Доктор Нойман, в эсэсовском чине, как и все здешние немецкие врачи, оказался упитанным симпатягой, похожим на хорошо набитое чучело тюленя, с совершенно стеклянными выпученными глазками на круглом лице, украшенном светлыми усиками. Он уставился на Волгина с большим любопытством.

– Так вы и есть Габриэль Волгин? – произнес Нойман его имя на немецкий манер. – Выглядите вы как немец. И говорите как немец. Ваши предки – немцы?

– Нет, русские.

– Это правда, что за целый год ежедневного родовспоможения в здешних антисанитарных условиях у вас не было ни одного смертельного случая ни среди матерей, ни среди младенцев? Ни мертворождения, ни заражений?

– Да, это правда, доктор Нойман. Все матери выжили. Младенцы рождались здоровыми и если умирали, то позже, от голода… или от других причин.

– Самые современные немецкие клиники не могут похвастаться такими показателями! – В стеклянистых глазах Ноймана Волгин прочел смесь невольного восхищения и злобной зависти. – А у вас тут полное свинство, нет элементарных препаратов… Как вы объясните свой успех?

– У меня были хорошие учителя. В частности, польский доктор Ирена Збышевская. Первые полгода я работал под ее руководством. В остальном… Возможно, здешние условия будят в человеческом организме некие дополнительные жизненные резервы. Возможно, истощенные тела матерей-лагерниц не привлекают даже патогенные организмы. Возможно, мне просто очень везет. Возможно… это просто воля Божья, доктор Нойман.

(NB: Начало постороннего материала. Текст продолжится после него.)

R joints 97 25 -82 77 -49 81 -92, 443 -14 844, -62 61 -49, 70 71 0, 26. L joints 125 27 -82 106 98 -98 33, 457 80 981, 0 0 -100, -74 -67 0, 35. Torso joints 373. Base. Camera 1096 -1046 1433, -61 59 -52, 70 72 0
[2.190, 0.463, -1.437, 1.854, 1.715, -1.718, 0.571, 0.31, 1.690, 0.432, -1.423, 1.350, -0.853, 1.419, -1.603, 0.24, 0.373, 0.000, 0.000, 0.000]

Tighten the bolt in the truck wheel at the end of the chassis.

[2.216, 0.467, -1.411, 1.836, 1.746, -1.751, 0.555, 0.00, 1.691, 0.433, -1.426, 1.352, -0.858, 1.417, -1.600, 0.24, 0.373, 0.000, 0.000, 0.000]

– Воля Божья, – зло повторил Нойман. – Знаете ли вы, доктор Волгин, что это отделение Аушвица создавалось специально для беременных? Для самок унтерменшей. Для цыганок, евреек, славянок и прочего сброда. Чтобы они здесь подыхали в грязи. Чтобы кормили собой землю, на которой затем зацветут немецкие сады. Недаром сюда стараются не привозить заключенных с медицинским образованием, а вы здесь оказались по досадной случайности. Вам, доктор Волгин, знакомо такое понятие, как закон равноценного обмена?

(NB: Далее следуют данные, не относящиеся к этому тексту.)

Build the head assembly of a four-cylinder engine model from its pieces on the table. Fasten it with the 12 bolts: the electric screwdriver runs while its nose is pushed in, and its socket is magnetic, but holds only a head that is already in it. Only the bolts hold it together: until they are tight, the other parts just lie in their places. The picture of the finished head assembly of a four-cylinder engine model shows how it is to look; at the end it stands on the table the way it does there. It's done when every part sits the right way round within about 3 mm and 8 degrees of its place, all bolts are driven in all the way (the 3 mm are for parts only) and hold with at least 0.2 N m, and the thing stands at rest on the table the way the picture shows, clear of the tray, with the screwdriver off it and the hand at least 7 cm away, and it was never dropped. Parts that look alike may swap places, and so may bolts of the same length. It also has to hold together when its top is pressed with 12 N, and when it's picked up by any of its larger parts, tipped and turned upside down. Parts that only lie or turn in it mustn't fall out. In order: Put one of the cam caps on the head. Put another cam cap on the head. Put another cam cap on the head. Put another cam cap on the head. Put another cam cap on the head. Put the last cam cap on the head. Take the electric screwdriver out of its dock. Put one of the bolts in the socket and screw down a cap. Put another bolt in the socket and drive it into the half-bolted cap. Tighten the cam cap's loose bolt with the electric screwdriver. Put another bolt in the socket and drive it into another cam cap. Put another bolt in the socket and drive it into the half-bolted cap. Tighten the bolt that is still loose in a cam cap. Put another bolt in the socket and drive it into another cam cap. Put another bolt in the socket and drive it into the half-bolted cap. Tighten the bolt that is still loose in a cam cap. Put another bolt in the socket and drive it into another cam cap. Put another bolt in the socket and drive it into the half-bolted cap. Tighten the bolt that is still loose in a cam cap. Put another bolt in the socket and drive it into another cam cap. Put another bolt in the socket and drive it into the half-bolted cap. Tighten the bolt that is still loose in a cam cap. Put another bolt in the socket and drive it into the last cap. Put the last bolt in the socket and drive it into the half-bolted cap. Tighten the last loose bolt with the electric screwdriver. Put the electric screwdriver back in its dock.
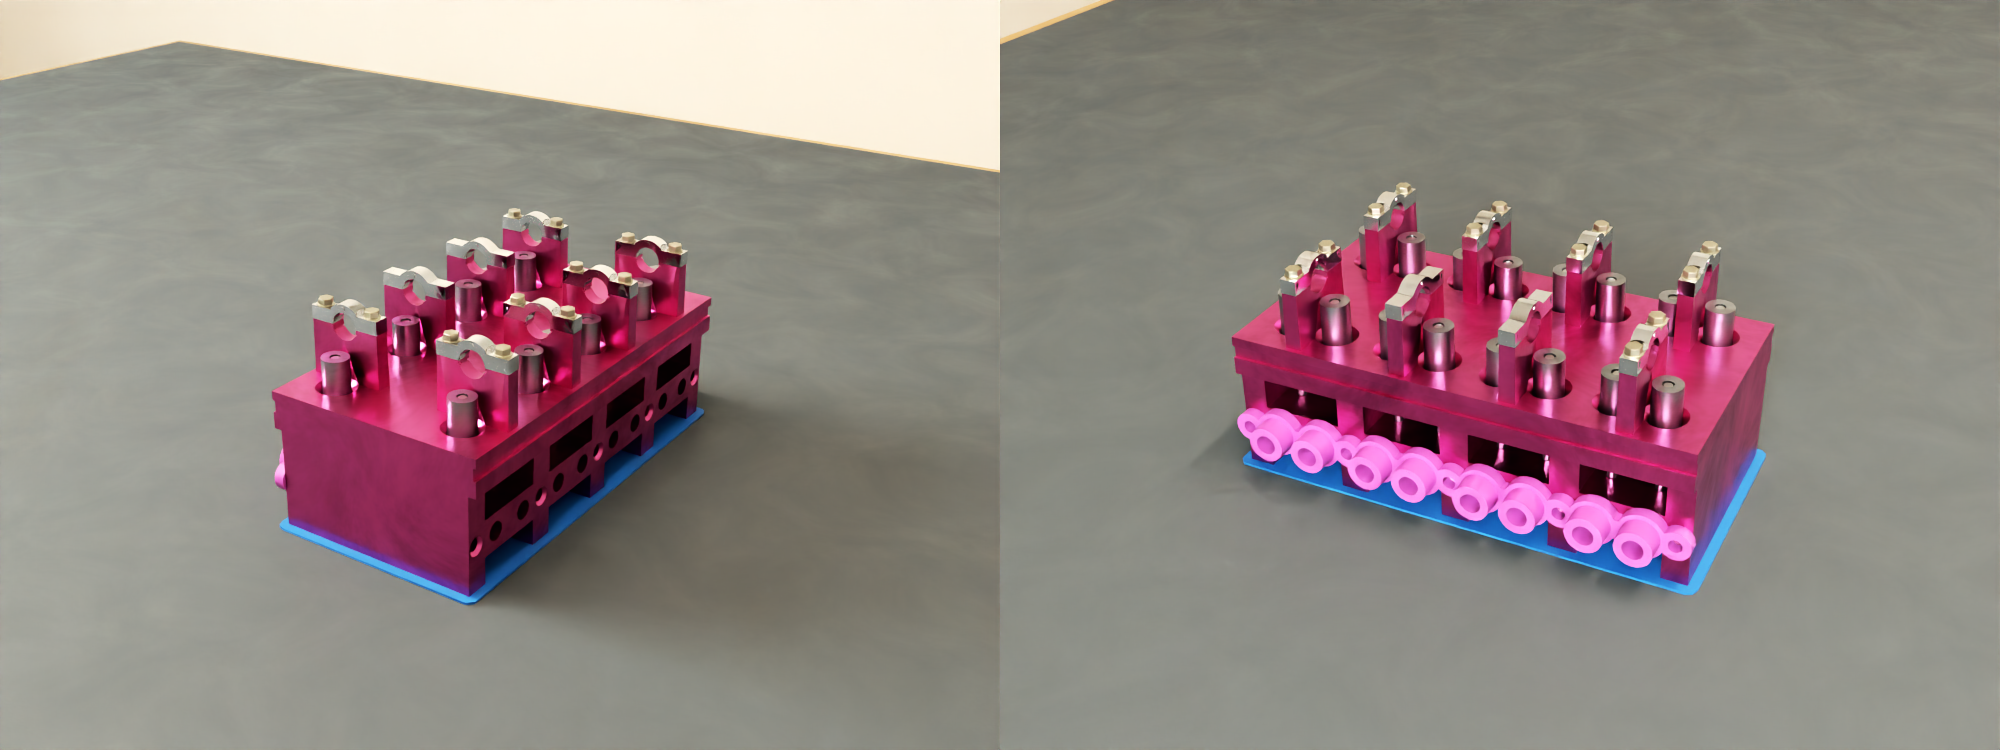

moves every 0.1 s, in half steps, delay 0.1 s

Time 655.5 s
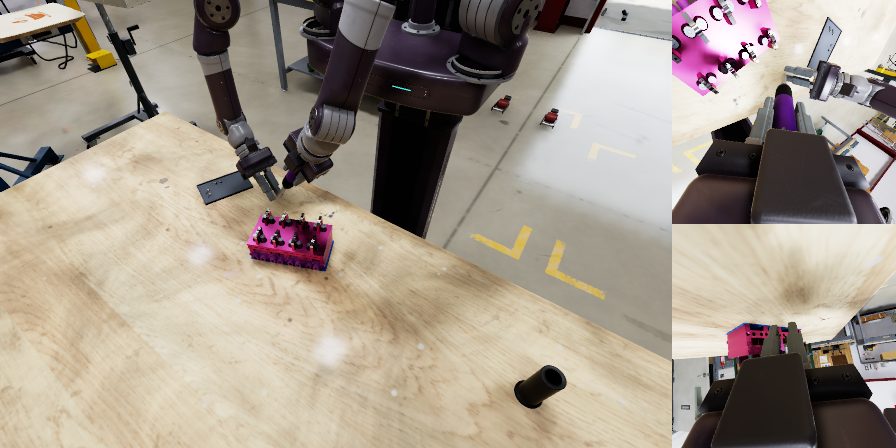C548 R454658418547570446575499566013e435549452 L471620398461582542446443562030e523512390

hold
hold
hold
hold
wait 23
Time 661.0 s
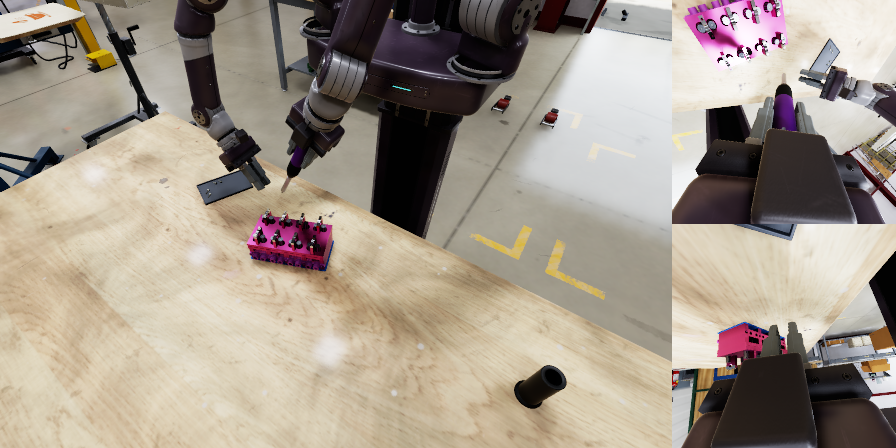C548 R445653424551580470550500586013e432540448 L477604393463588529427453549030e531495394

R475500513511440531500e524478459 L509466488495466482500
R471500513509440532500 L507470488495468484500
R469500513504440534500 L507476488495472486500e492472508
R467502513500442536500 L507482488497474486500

– Это из алхимии? – бесстрастно уточнил Волгин.

– Именно так. Согласно этому закону, если где-то убудет – в другом месте непременно прибудет. Чем больше загнется детей у представителей низших рас, тем больше родится здоровых арийских младенцев. А вы нарушаете наш порядок! Это из-за вас немецкие дети рождаются слабыми и больными! Это из-за вас немецкие матери страдают в тяжелых родах! Потому что вы спасаете унтерменшей! Я подумаю, что с вами делать. Жаль, что вы не немец. Правильно было бы увезти вас в Берлин, чтобы вы работали на благо Германии. Я обсужу этот вопрос со своим начальством. Надеюсь, вы не идейный коммунист? Хотя вряд ли, раз вы рассуждаете о Боге.

– Я врач, – сказал Волгин. – Меня не интересует ничего, кроме пациентов.

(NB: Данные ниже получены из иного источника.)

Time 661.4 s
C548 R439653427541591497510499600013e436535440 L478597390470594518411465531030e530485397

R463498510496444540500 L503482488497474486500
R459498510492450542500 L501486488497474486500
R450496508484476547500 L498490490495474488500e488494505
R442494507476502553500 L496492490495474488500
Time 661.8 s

Да он просто чокнутый, этот Нойман, брезгливо думал Волгин, через некоторое время возвращаясь из шпехтовской лаборатории с ящиком лекарств под мышкой. Очередной буйный психопат. Среди эсэсовцев вообще хватало людей с психическими отклонениями. Что делать, если и впрямь увезут из лагеря? Как тут будет Ленька, справится ли?.. Нет, лучше пока даже не думать. Шпехт выдал лекарства, анестетики, шприцы, перевязочный материал, перчатки – надо работать.

Волгин вместе с Ленькой обошли пациентов, дали лекарства, сменили повязки, осмотрели парня, которому надзиратель раздробил руку лопатой во время дорожных работ – по идее, руку надо было ампутировать, чтобы не началось заражение, но Волгин, как это часто с ним бывало, во время операции руководствовался не столько логикой, сколько необъяснимым велением интуиции, и рискнул, руку оставил, и теперь парень явно шел на поправку. Во время осмотра Волгин непременно беседовал с пациентами – каждого расспрашивал, каждому говорил что-нибудь ободряющее.